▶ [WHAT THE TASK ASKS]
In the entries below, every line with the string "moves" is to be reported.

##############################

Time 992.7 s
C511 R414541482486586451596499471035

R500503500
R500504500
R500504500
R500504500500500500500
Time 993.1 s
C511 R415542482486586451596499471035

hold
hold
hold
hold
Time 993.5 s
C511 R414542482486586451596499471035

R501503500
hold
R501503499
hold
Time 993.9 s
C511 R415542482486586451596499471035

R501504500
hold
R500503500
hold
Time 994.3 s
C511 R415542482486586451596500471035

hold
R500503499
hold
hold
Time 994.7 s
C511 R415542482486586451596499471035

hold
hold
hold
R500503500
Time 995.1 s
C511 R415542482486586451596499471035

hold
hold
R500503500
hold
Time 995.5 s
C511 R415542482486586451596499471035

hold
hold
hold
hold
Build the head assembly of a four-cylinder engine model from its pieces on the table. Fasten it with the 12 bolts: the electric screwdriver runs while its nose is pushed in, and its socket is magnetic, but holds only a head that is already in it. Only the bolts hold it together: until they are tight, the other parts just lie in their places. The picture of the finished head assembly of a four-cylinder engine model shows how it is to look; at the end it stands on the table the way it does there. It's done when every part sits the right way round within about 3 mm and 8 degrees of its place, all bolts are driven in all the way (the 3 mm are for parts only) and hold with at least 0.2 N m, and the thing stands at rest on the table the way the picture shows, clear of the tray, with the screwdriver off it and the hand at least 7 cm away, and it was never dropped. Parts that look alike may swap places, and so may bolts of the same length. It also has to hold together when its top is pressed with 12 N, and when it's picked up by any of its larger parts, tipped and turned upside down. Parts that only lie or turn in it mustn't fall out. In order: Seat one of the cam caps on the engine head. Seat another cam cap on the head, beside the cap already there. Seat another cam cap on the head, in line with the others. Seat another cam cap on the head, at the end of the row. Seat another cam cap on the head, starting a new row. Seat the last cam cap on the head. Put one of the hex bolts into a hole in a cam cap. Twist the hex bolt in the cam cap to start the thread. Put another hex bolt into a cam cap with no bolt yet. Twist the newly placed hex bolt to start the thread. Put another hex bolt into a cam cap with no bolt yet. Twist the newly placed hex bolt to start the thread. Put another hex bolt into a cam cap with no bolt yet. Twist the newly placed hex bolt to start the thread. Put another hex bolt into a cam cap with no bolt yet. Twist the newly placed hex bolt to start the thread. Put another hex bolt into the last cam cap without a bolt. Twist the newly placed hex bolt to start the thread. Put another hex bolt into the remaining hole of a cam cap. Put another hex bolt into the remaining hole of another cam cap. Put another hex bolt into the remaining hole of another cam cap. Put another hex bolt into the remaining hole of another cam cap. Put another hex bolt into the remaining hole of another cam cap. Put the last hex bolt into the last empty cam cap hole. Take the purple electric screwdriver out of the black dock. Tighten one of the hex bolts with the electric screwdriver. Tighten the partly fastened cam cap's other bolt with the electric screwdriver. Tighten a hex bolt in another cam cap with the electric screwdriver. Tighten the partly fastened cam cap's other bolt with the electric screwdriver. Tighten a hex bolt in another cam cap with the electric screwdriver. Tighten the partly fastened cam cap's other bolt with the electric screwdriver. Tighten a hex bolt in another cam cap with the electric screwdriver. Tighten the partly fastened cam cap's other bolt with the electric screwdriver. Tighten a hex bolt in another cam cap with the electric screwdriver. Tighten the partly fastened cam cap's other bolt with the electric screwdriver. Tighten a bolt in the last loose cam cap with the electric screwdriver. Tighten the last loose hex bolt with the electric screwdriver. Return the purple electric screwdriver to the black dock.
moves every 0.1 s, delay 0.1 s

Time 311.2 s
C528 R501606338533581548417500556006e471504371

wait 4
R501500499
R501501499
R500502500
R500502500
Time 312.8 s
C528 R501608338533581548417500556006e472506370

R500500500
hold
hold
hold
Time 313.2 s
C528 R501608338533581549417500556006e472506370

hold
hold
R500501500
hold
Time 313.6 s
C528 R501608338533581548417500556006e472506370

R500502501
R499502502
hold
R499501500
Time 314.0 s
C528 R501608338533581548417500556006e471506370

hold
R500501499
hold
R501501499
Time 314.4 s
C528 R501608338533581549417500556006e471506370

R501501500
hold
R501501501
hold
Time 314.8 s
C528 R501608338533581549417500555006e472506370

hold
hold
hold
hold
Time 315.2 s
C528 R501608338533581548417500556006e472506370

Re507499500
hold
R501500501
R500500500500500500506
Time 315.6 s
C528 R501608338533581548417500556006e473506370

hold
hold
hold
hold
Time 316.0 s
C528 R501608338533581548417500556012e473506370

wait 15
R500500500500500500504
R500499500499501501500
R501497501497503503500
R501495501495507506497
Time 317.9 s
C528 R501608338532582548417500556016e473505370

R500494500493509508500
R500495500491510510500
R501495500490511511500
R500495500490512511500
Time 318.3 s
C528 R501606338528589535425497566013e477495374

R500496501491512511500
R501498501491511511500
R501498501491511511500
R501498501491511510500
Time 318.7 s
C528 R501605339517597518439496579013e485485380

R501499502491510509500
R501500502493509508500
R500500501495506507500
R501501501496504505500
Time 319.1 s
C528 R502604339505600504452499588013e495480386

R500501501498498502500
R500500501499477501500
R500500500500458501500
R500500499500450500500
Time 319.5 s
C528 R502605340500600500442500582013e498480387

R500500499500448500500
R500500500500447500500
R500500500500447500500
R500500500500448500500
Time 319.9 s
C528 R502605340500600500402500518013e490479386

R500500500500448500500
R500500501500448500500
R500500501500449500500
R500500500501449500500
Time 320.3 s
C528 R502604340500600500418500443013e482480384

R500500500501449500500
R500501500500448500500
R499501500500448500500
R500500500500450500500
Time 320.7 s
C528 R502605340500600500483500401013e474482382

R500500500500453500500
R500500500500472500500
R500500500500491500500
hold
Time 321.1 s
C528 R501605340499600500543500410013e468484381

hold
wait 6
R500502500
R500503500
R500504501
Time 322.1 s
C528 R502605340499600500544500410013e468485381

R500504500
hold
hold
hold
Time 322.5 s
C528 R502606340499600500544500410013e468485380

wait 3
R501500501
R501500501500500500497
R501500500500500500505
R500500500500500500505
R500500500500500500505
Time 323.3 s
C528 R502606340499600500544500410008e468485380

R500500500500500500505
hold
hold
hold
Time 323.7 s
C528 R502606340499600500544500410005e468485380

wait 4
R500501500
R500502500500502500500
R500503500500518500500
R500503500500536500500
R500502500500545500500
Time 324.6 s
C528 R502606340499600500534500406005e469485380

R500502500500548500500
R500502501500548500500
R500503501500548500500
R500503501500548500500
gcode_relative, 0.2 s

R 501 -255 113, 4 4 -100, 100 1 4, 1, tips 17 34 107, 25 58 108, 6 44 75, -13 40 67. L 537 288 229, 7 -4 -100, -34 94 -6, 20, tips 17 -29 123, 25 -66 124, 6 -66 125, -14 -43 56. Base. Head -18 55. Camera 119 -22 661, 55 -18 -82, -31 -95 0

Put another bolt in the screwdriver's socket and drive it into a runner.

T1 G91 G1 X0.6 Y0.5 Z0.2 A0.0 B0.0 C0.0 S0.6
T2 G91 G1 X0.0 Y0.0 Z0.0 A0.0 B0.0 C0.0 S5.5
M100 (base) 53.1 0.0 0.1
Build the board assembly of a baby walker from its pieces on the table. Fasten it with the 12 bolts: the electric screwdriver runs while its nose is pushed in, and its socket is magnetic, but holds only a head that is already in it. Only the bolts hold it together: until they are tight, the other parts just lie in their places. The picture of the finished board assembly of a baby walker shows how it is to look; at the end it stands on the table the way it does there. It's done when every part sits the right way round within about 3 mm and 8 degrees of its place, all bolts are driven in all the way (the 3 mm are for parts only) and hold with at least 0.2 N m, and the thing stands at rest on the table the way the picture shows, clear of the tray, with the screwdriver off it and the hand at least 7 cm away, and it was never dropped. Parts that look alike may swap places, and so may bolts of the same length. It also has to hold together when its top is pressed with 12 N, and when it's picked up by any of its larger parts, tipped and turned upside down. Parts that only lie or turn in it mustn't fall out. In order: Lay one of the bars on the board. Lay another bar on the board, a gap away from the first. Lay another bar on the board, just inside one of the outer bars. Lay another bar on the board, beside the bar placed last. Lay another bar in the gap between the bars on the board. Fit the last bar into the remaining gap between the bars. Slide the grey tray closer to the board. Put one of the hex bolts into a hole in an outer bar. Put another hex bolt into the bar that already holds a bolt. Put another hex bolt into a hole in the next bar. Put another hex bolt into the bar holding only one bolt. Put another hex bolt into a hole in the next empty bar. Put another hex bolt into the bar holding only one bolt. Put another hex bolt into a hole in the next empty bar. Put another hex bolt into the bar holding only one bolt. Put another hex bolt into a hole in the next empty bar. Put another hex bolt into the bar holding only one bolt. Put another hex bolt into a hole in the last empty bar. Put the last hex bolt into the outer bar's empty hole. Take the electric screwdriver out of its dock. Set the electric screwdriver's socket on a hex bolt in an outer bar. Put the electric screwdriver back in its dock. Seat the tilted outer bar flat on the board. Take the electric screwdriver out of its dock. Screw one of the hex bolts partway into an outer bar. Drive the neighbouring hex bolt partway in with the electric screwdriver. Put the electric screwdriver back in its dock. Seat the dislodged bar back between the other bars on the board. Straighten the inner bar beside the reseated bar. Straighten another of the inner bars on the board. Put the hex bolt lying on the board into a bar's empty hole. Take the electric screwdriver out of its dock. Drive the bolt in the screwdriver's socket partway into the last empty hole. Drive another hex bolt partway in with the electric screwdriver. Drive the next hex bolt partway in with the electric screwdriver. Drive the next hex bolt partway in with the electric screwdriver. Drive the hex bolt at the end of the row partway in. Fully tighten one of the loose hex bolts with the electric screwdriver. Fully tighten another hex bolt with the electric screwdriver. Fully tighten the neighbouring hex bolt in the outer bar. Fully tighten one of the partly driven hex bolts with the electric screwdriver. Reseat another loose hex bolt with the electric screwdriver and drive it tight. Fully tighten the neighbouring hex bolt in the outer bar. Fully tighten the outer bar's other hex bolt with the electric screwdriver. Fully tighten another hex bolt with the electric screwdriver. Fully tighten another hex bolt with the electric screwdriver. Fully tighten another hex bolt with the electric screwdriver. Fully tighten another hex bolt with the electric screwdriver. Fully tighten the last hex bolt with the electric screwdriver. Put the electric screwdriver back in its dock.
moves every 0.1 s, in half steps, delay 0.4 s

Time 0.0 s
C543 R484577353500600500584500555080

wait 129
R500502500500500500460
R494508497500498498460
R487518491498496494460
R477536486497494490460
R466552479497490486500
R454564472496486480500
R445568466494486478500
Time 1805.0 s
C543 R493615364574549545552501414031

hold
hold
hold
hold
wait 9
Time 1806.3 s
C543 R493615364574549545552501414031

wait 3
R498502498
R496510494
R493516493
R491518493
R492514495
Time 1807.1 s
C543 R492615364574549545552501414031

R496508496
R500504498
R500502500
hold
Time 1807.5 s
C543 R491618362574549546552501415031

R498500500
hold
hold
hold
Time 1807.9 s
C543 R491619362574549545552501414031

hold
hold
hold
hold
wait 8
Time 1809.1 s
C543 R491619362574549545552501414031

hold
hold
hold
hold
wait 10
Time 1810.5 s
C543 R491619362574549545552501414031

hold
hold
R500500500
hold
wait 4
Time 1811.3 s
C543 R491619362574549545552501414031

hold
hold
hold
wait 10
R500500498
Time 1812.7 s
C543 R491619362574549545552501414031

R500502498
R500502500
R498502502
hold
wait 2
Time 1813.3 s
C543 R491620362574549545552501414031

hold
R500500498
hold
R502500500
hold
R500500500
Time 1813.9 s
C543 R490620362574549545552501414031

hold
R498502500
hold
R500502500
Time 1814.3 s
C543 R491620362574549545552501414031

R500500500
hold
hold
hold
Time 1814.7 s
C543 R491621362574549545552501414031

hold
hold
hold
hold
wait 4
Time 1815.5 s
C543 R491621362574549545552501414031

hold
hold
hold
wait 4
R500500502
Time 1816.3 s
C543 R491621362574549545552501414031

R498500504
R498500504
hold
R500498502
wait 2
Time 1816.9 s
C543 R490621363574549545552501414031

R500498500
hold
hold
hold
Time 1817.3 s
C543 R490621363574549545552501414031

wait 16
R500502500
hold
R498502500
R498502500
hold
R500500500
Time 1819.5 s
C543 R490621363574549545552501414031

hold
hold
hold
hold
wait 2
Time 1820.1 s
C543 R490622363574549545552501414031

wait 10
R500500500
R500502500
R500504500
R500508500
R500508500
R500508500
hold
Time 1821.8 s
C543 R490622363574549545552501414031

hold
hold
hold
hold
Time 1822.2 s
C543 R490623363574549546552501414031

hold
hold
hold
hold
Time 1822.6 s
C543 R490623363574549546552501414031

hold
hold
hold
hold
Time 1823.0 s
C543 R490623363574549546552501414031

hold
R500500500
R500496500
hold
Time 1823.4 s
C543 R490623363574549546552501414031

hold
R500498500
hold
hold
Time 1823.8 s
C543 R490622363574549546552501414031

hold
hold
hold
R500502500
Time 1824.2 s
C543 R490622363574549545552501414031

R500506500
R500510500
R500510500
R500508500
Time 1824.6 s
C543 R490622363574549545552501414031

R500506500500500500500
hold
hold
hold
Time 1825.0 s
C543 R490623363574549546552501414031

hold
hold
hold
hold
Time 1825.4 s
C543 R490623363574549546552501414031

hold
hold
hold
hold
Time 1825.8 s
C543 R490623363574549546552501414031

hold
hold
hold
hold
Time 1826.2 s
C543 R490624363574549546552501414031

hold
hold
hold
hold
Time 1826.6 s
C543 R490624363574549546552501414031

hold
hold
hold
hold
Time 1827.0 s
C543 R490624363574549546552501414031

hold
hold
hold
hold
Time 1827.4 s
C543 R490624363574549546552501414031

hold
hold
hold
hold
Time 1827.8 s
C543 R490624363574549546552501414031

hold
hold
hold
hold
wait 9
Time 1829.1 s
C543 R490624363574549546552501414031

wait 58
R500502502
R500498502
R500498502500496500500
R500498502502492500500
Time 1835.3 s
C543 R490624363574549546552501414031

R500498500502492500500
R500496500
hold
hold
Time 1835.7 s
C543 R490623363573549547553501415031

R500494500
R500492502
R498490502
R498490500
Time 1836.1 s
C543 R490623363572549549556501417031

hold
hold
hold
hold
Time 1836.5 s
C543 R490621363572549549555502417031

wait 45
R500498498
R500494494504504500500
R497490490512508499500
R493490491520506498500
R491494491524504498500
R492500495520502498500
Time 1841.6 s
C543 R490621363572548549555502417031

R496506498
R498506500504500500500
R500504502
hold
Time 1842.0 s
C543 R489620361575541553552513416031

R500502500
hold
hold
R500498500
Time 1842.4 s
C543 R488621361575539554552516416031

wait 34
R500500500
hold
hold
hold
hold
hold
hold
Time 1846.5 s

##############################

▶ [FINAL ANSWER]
moves every 0.1 s, delay 0.1 s
moves every 0.1 s, in half steps, delay 0.4 s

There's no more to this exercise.